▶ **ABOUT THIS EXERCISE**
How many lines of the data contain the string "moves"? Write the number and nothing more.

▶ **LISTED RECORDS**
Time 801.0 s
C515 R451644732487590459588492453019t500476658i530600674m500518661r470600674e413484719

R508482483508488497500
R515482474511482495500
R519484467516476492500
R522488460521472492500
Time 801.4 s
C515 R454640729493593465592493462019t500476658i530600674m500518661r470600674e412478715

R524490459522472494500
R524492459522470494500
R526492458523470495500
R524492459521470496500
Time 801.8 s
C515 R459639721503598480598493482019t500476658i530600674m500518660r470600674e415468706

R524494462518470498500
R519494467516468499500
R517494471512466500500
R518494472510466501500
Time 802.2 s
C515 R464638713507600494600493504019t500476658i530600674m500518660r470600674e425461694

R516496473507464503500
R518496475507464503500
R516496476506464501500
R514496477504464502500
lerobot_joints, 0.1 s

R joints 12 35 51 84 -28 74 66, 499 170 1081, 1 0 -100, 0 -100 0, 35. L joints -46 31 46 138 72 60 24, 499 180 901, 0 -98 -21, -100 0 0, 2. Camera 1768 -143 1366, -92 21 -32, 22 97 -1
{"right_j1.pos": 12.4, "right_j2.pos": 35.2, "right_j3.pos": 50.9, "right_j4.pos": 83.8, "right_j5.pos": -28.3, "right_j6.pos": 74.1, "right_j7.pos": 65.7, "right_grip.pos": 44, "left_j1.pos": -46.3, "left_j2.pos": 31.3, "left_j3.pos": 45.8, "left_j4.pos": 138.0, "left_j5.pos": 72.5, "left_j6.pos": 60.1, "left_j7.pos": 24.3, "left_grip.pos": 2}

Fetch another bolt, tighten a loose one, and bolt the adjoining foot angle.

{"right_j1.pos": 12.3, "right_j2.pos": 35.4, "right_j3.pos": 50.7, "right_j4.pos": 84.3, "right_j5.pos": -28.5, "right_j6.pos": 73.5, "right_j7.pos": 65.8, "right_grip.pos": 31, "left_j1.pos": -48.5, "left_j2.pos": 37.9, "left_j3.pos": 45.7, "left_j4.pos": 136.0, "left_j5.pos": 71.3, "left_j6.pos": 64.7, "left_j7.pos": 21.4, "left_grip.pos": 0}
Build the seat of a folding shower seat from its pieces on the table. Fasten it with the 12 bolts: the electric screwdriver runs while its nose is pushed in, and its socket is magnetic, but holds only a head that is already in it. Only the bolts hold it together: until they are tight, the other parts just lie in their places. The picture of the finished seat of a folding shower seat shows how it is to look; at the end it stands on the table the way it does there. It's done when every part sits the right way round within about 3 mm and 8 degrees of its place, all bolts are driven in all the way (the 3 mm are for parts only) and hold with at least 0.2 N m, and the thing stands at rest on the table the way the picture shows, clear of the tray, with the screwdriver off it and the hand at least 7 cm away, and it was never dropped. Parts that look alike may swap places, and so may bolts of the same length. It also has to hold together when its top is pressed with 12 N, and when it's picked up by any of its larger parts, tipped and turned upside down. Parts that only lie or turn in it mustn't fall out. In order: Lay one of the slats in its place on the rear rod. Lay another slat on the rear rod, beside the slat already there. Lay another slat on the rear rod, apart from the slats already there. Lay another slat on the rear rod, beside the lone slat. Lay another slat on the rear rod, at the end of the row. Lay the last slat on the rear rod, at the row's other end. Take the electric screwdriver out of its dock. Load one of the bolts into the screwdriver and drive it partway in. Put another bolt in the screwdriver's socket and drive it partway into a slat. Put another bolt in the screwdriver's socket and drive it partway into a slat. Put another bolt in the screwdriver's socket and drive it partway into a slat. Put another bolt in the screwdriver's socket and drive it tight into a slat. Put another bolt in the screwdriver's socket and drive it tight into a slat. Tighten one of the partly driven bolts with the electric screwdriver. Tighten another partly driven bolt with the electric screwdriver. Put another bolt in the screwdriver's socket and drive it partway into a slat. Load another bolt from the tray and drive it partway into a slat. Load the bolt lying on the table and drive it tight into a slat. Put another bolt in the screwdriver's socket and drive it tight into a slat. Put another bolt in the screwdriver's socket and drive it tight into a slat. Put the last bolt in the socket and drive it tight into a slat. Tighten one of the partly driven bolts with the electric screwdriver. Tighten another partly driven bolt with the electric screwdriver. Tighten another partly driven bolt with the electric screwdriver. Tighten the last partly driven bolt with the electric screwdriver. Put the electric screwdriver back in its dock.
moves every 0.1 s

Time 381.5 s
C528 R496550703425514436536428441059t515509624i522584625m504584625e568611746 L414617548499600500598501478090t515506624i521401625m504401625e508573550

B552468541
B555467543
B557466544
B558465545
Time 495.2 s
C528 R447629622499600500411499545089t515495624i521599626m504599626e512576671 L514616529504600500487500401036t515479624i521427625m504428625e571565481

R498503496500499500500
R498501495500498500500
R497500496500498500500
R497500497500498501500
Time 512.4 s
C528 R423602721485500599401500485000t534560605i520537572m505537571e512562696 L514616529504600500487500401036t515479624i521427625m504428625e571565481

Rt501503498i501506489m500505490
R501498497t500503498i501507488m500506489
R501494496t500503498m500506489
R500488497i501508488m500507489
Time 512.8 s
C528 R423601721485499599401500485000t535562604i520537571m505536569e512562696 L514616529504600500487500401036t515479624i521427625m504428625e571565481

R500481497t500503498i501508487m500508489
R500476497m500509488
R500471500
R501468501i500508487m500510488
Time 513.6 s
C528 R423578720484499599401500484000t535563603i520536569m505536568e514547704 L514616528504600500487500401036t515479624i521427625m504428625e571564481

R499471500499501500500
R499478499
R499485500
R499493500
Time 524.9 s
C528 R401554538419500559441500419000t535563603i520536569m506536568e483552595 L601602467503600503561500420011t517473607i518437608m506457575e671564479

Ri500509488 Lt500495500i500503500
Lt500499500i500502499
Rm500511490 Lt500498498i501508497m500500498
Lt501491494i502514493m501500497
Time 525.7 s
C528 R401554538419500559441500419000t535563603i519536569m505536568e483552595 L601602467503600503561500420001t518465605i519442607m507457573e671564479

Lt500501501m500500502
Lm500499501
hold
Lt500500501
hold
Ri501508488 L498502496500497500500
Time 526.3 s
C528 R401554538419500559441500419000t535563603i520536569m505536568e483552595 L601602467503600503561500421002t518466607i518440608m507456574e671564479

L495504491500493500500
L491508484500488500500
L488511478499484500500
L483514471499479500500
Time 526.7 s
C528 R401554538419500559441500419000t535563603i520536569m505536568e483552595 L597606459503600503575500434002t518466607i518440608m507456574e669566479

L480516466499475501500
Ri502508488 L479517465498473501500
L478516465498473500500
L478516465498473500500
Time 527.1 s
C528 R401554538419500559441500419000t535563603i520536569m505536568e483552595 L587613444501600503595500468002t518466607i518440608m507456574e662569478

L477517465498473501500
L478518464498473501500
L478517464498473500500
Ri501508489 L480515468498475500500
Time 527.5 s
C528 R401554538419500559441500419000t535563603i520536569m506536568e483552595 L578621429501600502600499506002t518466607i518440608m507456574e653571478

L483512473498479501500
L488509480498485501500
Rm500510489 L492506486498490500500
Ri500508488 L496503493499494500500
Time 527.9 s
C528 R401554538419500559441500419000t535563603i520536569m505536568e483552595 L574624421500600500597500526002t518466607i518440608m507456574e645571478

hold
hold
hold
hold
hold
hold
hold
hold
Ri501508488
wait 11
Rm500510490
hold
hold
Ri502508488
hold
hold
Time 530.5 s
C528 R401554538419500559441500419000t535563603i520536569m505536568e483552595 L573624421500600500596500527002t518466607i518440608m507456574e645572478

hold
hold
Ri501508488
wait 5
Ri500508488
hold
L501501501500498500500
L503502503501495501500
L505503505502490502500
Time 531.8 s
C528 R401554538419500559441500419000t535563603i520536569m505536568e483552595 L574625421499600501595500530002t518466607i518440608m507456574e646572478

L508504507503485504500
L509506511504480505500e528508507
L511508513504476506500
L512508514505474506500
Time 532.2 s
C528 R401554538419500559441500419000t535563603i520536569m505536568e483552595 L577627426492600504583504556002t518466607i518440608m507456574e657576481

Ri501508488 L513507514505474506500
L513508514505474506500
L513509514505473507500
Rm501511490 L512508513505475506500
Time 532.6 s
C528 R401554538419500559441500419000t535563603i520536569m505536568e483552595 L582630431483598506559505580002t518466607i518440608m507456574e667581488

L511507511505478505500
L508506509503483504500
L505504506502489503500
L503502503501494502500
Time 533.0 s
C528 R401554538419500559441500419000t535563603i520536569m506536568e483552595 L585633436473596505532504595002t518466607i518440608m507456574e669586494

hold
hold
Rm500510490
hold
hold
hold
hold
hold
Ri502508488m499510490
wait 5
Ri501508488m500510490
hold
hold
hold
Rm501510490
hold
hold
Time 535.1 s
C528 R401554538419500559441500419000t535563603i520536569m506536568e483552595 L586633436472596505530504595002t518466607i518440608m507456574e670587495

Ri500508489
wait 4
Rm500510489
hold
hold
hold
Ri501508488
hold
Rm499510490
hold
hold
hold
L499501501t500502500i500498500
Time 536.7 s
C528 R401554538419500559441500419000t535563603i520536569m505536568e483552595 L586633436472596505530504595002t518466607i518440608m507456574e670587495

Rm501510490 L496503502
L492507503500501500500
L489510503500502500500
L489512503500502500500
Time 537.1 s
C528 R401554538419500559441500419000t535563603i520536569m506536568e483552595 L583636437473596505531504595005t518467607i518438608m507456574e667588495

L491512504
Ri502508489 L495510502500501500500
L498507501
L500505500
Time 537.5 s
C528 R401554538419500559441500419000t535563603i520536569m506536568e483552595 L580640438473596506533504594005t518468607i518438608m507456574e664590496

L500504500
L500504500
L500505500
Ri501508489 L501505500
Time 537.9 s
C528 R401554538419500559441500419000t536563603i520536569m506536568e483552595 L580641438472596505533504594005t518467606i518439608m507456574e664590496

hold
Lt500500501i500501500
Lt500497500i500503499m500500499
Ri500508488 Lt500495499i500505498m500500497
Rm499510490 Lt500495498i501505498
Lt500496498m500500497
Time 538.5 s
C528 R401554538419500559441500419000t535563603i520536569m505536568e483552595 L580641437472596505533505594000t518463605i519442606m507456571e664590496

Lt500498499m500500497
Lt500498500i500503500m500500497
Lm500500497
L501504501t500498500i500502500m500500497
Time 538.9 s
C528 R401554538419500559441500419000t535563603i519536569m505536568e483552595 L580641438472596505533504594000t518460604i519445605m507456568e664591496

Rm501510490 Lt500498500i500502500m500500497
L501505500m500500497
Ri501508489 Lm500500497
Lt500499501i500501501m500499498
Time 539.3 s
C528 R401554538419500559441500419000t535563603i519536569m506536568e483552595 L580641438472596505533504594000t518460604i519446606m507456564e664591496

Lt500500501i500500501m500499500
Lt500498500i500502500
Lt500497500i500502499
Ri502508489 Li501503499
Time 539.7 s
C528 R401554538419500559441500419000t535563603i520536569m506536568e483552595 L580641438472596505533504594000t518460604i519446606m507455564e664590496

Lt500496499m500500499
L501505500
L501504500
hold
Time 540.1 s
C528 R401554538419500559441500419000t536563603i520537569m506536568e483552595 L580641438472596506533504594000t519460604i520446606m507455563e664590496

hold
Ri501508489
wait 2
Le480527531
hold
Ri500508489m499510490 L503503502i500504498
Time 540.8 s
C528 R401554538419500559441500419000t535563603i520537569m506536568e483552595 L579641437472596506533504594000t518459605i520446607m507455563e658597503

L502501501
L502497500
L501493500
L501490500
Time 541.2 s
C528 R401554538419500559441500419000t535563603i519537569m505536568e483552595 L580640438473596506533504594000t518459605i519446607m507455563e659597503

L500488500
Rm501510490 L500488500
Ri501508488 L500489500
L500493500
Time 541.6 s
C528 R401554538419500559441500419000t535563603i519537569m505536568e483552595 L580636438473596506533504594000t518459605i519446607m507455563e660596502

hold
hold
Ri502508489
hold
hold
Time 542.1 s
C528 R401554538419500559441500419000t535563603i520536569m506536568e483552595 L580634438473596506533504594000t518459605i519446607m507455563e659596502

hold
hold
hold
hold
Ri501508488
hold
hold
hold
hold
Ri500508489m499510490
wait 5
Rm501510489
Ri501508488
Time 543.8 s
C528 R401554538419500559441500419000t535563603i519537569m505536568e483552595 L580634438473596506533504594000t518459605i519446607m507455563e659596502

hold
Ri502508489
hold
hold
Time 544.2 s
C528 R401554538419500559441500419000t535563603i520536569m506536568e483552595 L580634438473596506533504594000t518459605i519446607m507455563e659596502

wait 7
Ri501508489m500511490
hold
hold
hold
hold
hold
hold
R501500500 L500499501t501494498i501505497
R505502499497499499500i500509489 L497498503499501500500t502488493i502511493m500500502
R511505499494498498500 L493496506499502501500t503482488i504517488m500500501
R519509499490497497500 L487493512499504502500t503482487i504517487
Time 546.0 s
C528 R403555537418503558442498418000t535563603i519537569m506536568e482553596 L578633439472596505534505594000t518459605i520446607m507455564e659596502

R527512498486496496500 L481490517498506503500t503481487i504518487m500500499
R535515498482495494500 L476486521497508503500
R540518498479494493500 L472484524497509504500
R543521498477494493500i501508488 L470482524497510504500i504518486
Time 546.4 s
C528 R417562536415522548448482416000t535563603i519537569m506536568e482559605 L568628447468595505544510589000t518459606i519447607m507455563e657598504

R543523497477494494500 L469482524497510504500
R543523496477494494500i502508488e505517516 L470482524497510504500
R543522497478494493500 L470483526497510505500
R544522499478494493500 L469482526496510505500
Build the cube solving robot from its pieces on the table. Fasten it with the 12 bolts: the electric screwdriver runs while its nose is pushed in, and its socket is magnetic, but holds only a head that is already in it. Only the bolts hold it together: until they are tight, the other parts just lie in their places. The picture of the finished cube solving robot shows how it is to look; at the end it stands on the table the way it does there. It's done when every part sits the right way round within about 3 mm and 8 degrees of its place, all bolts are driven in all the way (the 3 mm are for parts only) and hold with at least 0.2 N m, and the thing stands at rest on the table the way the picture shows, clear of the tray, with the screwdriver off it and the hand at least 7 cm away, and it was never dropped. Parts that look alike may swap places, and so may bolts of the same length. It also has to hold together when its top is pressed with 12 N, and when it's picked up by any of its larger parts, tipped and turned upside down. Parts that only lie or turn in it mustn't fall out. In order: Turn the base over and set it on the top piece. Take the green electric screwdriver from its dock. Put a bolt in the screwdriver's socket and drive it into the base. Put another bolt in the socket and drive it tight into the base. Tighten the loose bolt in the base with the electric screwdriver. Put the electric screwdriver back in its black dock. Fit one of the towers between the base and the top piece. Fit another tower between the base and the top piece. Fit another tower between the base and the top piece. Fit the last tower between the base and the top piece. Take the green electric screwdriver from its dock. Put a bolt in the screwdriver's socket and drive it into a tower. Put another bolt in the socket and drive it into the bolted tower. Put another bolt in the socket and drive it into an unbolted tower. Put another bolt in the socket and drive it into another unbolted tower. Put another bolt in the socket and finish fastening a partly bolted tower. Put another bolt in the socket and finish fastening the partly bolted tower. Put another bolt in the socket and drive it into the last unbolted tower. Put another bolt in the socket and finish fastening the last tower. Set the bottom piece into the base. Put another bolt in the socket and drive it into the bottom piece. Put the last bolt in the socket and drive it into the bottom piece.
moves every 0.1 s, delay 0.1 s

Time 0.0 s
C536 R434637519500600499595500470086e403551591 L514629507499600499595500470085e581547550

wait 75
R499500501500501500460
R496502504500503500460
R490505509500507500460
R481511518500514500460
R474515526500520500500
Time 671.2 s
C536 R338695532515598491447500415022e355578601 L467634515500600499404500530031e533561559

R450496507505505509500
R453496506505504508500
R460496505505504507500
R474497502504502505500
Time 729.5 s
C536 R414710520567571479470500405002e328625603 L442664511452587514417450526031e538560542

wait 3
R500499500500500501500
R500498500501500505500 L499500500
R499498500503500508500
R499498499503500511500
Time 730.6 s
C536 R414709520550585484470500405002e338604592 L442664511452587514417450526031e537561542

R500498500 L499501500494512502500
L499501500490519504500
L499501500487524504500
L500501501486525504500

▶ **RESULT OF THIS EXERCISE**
2